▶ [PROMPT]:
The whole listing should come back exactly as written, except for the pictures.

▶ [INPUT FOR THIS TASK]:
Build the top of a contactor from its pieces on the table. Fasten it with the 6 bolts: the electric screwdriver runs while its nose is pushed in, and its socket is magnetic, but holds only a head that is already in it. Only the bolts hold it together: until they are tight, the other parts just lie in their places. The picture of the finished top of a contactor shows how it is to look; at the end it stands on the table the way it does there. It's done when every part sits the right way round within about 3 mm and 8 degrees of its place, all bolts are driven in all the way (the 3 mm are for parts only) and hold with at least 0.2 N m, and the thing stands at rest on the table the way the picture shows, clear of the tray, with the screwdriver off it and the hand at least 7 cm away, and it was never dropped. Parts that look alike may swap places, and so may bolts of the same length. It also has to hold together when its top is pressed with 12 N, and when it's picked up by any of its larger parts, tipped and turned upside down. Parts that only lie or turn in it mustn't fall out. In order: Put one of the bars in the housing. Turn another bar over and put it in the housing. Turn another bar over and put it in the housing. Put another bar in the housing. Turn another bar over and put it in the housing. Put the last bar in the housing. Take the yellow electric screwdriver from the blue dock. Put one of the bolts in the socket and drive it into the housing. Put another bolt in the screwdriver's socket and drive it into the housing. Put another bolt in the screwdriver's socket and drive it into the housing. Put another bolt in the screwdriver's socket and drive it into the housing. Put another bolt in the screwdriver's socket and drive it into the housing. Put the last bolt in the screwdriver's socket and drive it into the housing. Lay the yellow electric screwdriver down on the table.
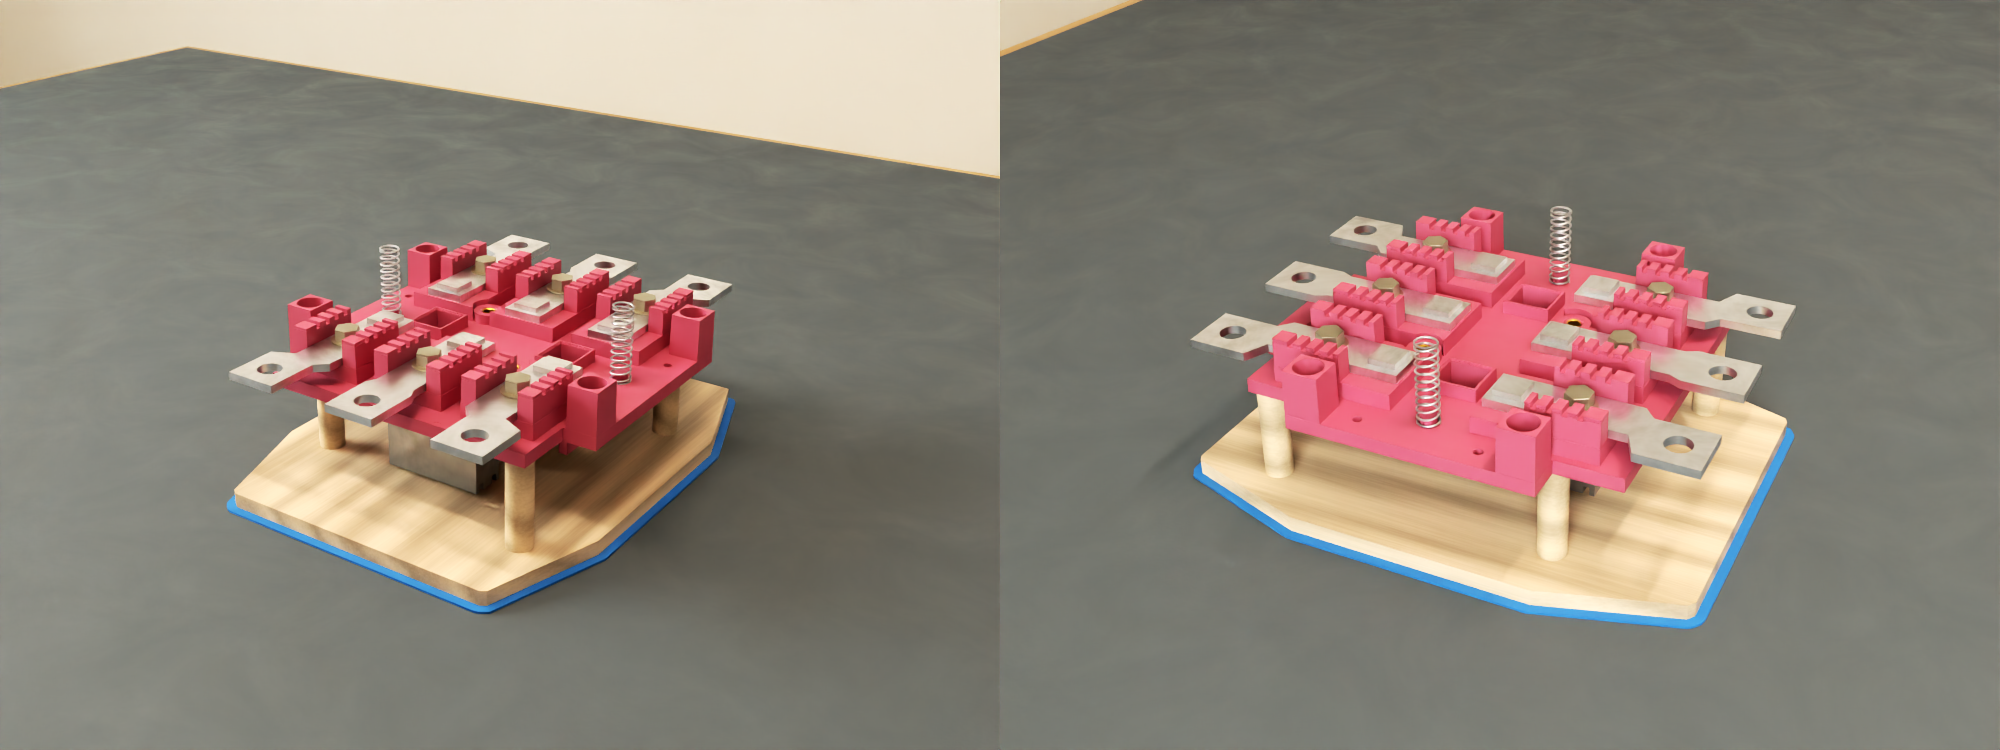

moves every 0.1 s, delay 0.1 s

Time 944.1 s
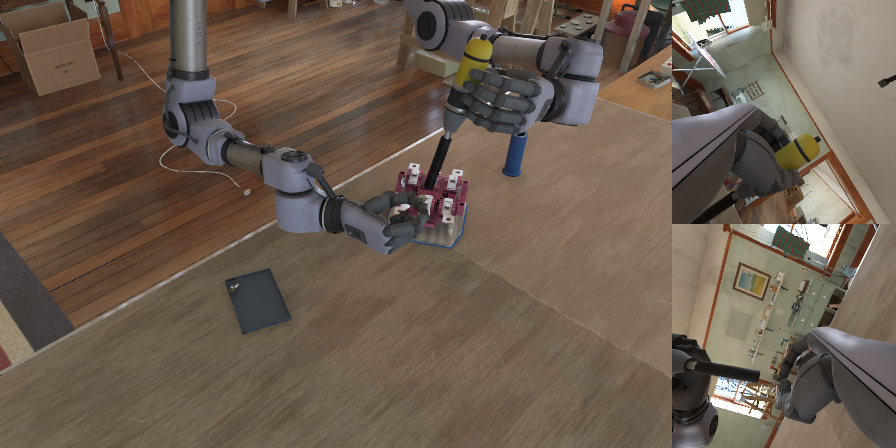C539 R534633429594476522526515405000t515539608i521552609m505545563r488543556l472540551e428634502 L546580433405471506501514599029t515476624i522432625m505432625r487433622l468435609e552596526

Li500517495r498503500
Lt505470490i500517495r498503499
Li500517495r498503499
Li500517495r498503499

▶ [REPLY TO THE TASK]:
Build the top of a contactor from its pieces on the table. Fasten it with the 6 bolts: the electric screwdriver runs while its nose is pushed in, and its socket is magnetic, but holds only a head that is already in it. Only the bolts hold it together: until they are tight, the other parts just lie in their places. The picture of the finished top of a contactor shows how it is to look; at the end it stands on the table the way it does there. It's done when every part sits the right way round within about 3 mm and 8 degrees of its place, all bolts are driven in all the way (the 3 mm are for parts only) and hold with at least 0.2 N m, and the thing stands at rest on the table the way the picture shows, clear of the tray, with the screwdriver off it and the hand at least 7 cm away, and it was never dropped. Parts that look alike may swap places, and so may bolts of the same length. It also has to hold together when its top is pressed with 12 N, and when it's picked up by any of its larger parts, tipped and turned upside down. Parts that only lie or turn in it mustn't fall out. In order: Put one of the bars in the housing. Turn another bar over and put it in the housing. Turn another bar over and put it in the housing. Put another bar in the housing. Turn another bar over and put it in the housing. Put the last bar in the housing. Take the yellow electric screwdriver from the blue dock. Put one of the bolts in the socket and drive it into the housing. Put another bolt in the screwdriver's socket and drive it into the housing. Put another bolt in the screwdriver's socket and drive it into the housing. Put another bolt in the screwdriver's socket and drive it into the housing. Put another bolt in the screwdriver's socket and drive it into the housing. Put the last bolt in the screwdriver's socket and drive it into the housing. Lay the yellow electric screwdriver down on the table.

moves every 0.1 s, delay 0.1 s

Time 944.1 s
C539 R534633429594476522526515405000t515539608i521552609m505545563r488543556l472540551e428634502 L546580433405471506501514599029t515476624i522432625m505432625r487433622l468435609e552596526

Li500517495r498503500
Lt505470490i500517495r498503499
Li500517495r498503499
Li500517495r498503499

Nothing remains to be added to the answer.